Field meaning : the maximum waiting time to establish a new connection; : the maximum time for an rpc call; conn_timeout_ms rpc_timeout_ms

Retry

Corresponding zk node:/kitexConfig/{ClientName}/{ServiceName}/retry

The written configuration format is as follows:

{
  "GetDemoInfo": {
    "enable": true,
    "type": 0,
    "failure_policy": {
      "stop_policy": {
        "max_retry_times": 2,
        "max_duration_ms": 9000,
        "cb_policy": {
          "error_rate": 0.1
        }
      }
    }
  },
  "GetDemoInfo5": {
    "enable": true,
    "type": 0,
    "failure_policy": {
      "stop_policy": {
        "max_retry_times": 2,
        "max_duration_ms": 9000,
        "cb_policy": {
          "error_rate": 0.1
        }
      }
    }
  }
}

Copy

Field meaning

Configuration items	default value	illustrate	limit
max_retry_times	2	The maximum number of retries, excluding the first request. If configured to 0, it means to stop retrying.	Legal values: [0-5]
max_duration_ms	0	The cumulative maximum time elapsed, including the time elapsed for the first failed request and the retry request. If the elapsed time reaches the limit, subsequent retries will be stopped. 0 means no limit. Note: If configured, this configuration item must be greater than the request timeout.
error_rate	10%	Retry circuit breaker error rate threshold, if the method level request error rate exceeds the threshold, retries will be stopped.	Legal values: (0-30%]

Limiting

This configuration is a global configuration for the service, so the zk node path only contains serviceName:/kitexConfig/{ServiceName}/limit

The written configuration format is as follows:

{
  "qps_limit": 100
}

Copy

Microservice observability capability building

concept

Service observability construction refers to the establishment and improvement of monitoring, logging, tracking and other tools and technologies in distributed systems in order to comprehensively and timely understand the operating status and performance indicators of the system.

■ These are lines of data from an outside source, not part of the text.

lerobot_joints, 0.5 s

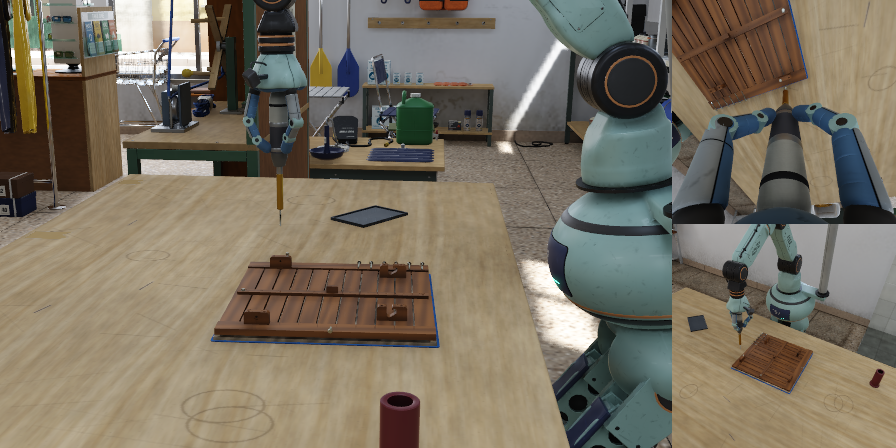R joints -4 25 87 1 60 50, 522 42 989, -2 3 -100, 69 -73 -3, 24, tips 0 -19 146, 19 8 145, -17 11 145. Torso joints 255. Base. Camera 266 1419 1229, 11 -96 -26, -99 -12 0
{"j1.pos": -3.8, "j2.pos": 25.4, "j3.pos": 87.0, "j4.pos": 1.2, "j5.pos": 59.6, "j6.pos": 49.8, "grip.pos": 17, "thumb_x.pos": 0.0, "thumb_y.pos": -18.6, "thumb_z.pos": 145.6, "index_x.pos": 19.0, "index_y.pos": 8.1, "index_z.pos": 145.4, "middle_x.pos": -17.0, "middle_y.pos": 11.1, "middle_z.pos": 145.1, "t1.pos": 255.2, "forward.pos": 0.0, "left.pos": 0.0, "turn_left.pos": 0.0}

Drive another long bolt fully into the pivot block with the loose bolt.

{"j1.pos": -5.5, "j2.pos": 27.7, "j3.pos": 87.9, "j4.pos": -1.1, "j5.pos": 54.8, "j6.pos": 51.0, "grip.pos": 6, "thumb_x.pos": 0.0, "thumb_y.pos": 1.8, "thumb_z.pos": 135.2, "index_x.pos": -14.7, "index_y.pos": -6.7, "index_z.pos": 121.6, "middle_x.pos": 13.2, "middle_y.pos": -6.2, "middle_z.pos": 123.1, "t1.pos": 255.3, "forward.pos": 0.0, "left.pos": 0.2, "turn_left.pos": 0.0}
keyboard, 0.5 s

A complete observation tool can bring many benefits to business systems:

Ability to detect and solve problems in a timely manner;
Enable the team to have a clearer understanding of the overall operation and internal interactions of the system;
Can understand the load status, resource utilization and trend changes of the system to support capacity planning and resource optimization;
By recording the system's operation logs and request traces through the log and tracking system, user operation behaviors, abnormal requests and security events can be tracked and analyzed to improve the security and reliability of the system.

introduce

Service details are used to display the overall operation of the service itself, including golden monitoring indicators (QPS, Latency and Error Ratio), SLO and runtime related information, etc.: huaxing_grafana

Topology diagram is used to show the upstream and downstream dependencies between services: huaxing_topology

Call chain data contains detailed information about each call between services: huaxing_trace

Implementation principles and details

huaxing_otel

Currently, the OpenTelemetry client has been integrated into the template code , and the generated Hertz and Kitex services have observable data (Metrics + Tracing) reporting capabilities by default.

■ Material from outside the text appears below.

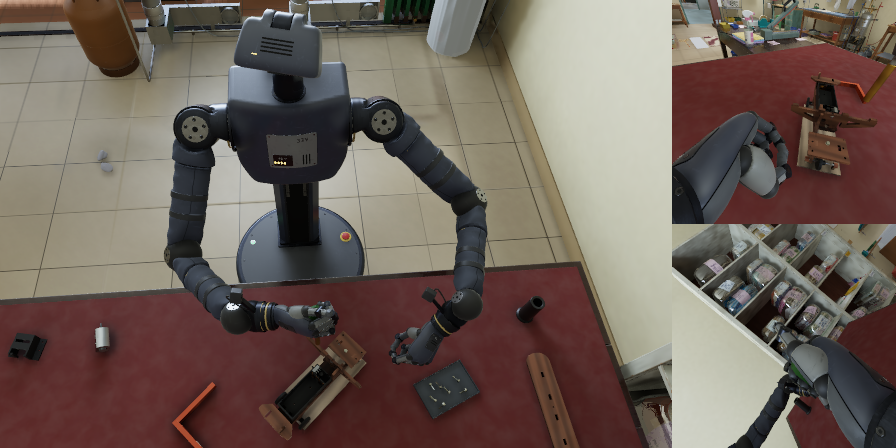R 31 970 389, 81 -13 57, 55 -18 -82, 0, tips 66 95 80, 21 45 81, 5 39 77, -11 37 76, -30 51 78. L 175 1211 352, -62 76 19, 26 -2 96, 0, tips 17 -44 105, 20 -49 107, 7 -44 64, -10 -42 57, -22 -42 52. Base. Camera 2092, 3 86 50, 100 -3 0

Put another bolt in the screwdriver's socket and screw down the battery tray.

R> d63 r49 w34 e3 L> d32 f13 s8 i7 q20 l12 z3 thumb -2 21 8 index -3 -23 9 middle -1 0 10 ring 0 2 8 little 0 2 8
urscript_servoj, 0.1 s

For detailed information, please refer to: kitex-contrib/obs-opentelemetry and hertz-contrib/obs-opentelemetry

OpenTelemetry (OTel) is an open source observability framework that allows development teams to generate, process, and transmit telemetry data in a unified, single format. It was developed by the Cloud Native Computing Foundation (CNCF) to provide standard protocols and tools for collecting and sending metrics, logs, and traces to monitoring platforms. OpenTelemetry provides vendor-independent SDKs, APIs, and tools. OpenTelemetry is quickly becoming the dominant observability telemetry data standard for cloud-native applications. Adopting OpenTelemetry is critical for organizations that want to be ready to meet future data needs without being locked into a specific vendor or limited by their legacy technology.

Trace

Tracing provides a complete picture of the entire life cycle from request reception to completion.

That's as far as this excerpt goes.